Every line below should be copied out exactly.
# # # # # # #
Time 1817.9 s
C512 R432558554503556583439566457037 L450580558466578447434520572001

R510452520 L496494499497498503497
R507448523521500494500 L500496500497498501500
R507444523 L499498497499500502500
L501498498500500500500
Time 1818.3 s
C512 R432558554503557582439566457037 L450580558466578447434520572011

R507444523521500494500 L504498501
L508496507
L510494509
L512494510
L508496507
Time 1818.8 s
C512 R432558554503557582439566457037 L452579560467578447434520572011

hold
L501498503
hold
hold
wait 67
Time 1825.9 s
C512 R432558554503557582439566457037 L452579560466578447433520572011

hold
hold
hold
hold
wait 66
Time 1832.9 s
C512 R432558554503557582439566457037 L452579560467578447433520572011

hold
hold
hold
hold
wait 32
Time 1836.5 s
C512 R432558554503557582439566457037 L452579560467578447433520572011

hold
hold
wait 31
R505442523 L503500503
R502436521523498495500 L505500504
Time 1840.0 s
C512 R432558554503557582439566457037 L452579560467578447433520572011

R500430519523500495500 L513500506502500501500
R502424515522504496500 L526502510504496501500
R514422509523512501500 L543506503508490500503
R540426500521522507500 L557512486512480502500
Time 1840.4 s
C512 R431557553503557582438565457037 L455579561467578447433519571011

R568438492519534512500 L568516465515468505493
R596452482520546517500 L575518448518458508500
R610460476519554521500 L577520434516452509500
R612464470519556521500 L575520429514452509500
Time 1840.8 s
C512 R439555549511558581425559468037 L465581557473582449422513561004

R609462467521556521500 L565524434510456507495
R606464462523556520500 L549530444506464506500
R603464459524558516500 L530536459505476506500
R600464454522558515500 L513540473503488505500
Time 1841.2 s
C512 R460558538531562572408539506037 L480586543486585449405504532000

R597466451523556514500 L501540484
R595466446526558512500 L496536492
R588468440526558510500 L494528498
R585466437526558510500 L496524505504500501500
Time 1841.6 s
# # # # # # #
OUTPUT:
Time 1817.9 s
C512 R432558554503556583439566457037 L450580558466578447434520572001

R510452520 L496494499497498503497
R507448523521500494500 L500496500497498501500
R507444523 L499498497499500502500
L501498498500500500500
Time 1818.3 s
C512 R432558554503557582439566457037 L450580558466578447434520572011

R507444523521500494500 L504498501
L508496507
L510494509
L512494510
L508496507
Time 1818.8 s
C512 R432558554503557582439566457037 L452579560467578447434520572011

hold
L501498503
hold
hold
wait 67
Time 1825.9 s
C512 R432558554503557582439566457037 L452579560466578447433520572011

hold
hold
hold
hold
wait 66
Time 1832.9 s
C512 R432558554503557582439566457037 L452579560467578447433520572011

hold
hold
hold
hold
wait 32
Time 1836.5 s
C512 R432558554503557582439566457037 L452579560467578447433520572011

hold
hold
wait 31
R505442523 L503500503
R502436521523498495500 L505500504
Time 1840.0 s
C512 R432558554503557582439566457037 L452579560467578447433520572011

R500430519523500495500 L513500506502500501500
R502424515522504496500 L526502510504496501500
R514422509523512501500 L543506503508490500503
R540426500521522507500 L557512486512480502500
Time 1840.4 s
C512 R431557553503557582438565457037 L455579561467578447433519571011

R568438492519534512500 L568516465515468505493
R596452482520546517500 L575518448518458508500
R610460476519554521500 L577520434516452509500
R612464470519556521500 L575520429514452509500
Time 1840.8 s
C512 R439555549511558581425559468037 L465581557473582449422513561004

R609462467521556521500 L565524434510456507495
R606464462523556520500 L549530444506464506500
R603464459524558516500 L530536459505476506500
R600464454522558515500 L513540473503488505500
Time 1841.2 s
C512 R460558538531562572408539506037 L480586543486585449405504532000

R597466451523556514500 L501540484
R595466446526558512500 L496536492
R588468440526558510500 L494528498
R585466437526558510500 L496524505504500501500
Time 1841.6 s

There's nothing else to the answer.